De volta ao filmete, o locutor exalta a arte brasileira que ele chama de “butterfly industry of Brazil, país onde há mais de 700 espécies diferentes e de todas as cores”. A câmera então descortina algumas moças trabalhando com as borboletas mortas, preparando- as para serem afixadas em seus painéis de vidro e outras peças de decoração. Ainda segundo o narrador, a técnica utilizada garante a preservação das
cores, mesmo após a morte do animal.

A fita é da década de 1930, mas as práticas são recorrentes até hoje. O Brasil foi colonizado com o objetivo de ser um grande fornecedor de pau-brasil e outras madeiras de construção para o Reino. O termo madeira de lei vem dessa época. Se refere aos diversos regulamentos reais que foram editados para evitar que a extração desses paus fosse feita de maneira irresponsável. Afinal, o conceito de sustentabilidade não é tão recente como se imagina. Já naquela época era uma idéia bonita no papel, inexequível na prática. O pau-brasil foi extraído até sua quase total extinção.
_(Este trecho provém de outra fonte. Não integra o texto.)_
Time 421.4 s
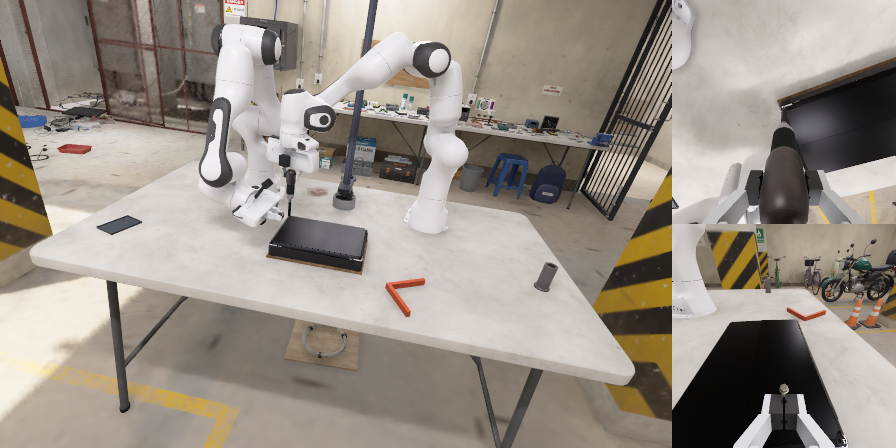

Durante o período português, caçar não era apenas uma necessidade alimentar. Era sinônimo de diversão. Abatia-se animais pelo simples prazer de acertar em um alvo móvel. No Primeiro Império, D. Pedro I enviava troféus de caça à sua amada Duquesa de Santos. Não que ela ou ele precisassem. Não lhes faltavam hortas ou animas domésticos para encher a barriga. Ah, mas caçar é muito mais divertido.
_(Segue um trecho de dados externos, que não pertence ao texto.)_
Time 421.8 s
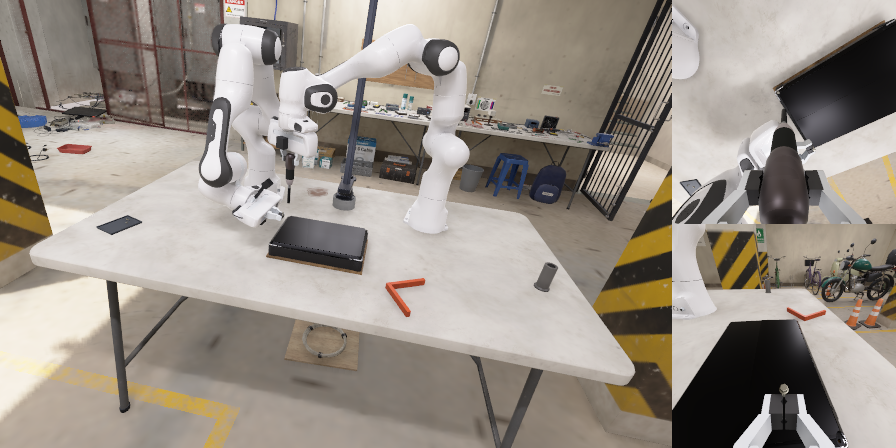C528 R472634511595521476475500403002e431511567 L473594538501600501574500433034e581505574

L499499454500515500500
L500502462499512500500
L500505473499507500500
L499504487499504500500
Segundo Mário Filho, em pleno século XX, com o período português terminado há mais de um século, o zagueiro Fortes, do Fluminense e da Seleção brasileira de futebol, chegou a deixar de comparecer a mais de uma partida por que preferira ir caçar nas matas do Andaraí. No ano 2000, o Parque Nacional da Tijuca desbaratou mais de 60 acampamentos de caça. Nenhum deles era para subsistência. Ainda naquele ano, mais de mil borboletas mortas e prontas para a venda foram apreendidas na Pedra Bonita.

Recentemente, ao caminhar nas matas de Grumari deparei com um par de caçadores, com cachorros, espingarda e bandoleira. Trocamos dois dedos de conversa. Eram pequenos comerciantes de Santa Cruz. Caçavam pelo esporte. Não temem pela extinção da presa. Afinal, a natureza é pródiga e sempre há de prover.
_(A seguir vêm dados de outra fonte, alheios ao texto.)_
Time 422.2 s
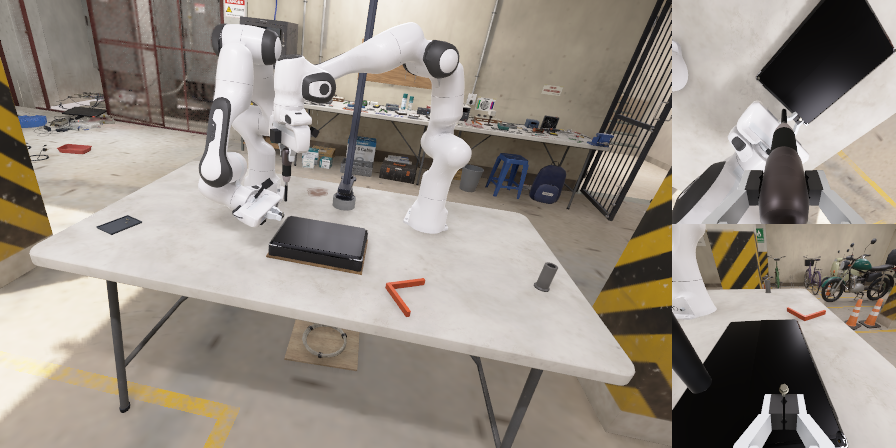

Semana passada, a Polícia Federal desbaratou uma quadrilha internacional de tráfico de animais. Poucos dias depois a Polícia Militar do Rio de Janeiro apreendeu mais de 200 pássaros em uma feira ilegal. Os traficantes eram, em grande parte reincidentes, como repetitiva é a prática da caça no Brasil. Revoltado com a situação, o Ministro Minc pediu maior rigor da legislação. Está certo o Ministro. A prática (ao longo de mais de cinco séculos) tem mostrado que não há outra forma de combate ao crime contra a fauna e flora. Caçador impune é caçador reincidente. Fauna caçada, por outro lado, é fauna retirada da natureza para sempre. Não falta muito para que nossas florestas fiquem vazias e se transformem em florestas sem almas.

Apesar de aplaudir as declarações do Ministro, não sou otimista. O Brasil não consegue punir assassinos, estupradores, ladrões de alto coturno e sequestradores. O bandido preso hoje é solto amanhã. O condenado pela manhã é beneficiado por medidas de progressão de pena e está na rua à tarde. Os que nem assim conseguem sair da cadeia, “miraculosamente” acabam por fugir. O leitor quer conhecer a fauna brasileira em seu habitat natural? Sugiro que corra. Em breve só vai poder conhecer os animais tupiniquins na Internet. E viva o Youtube!